Mais en 1957, le Docteur AUPLAT, son épouse et leurs deux fils découvrent le château et le parc qui s’est transformé en jungle. Le radiologue achète la propriété en 1958 ; désormais le voila parfois ingénieur, puis botaniste pour tout remettre en activité.

Par exemple :

- travaux de déblayement et d’aménagement

- installation d’un réseau de canalisations (4km)

- forage d’un puits de 30 m pour capter l’eau

Des végétaux disparus et rares sont réimplantés

(azalées, rhododendrons, cyprès et érables du Japon).

Grâce à ce travail de titan, les premiers visiteurs peuvent être accueillis en 1980.

Beaucoup de choses vont voir le jour : des jardins japonais, un jardin d’hiver et des places de parking.

En automne 1988 a lieu l’inauguration officielle.

En 1997 le Docteur AUPLAT vint à décéder ; le fils aîné aidé d’un paysagiste et d’un jardinier poursuit l’œuvre entrepris par le père.

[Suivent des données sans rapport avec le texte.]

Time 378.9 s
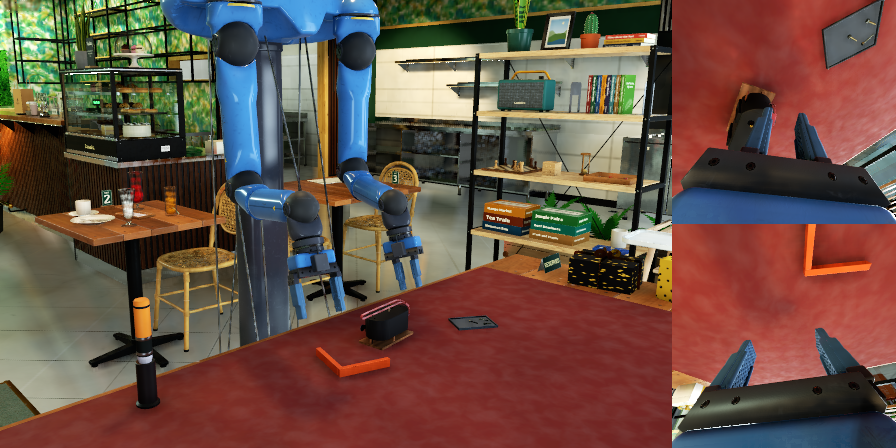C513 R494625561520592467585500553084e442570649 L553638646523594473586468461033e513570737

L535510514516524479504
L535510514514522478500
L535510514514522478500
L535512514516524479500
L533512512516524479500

De nouvelles haies et de nouveaux espaces sont crées, des plans de circulation sont améliorés et des plaquettes pour les visiteurs sont éditées.

La tempête de 1999 a abattu plus de 130 arbres. 2000 est consacrée à la remise en état ; un soin particulier est apporté à l’art japonais des jardins (les cinq pierres, le pont et les pièces d’eau).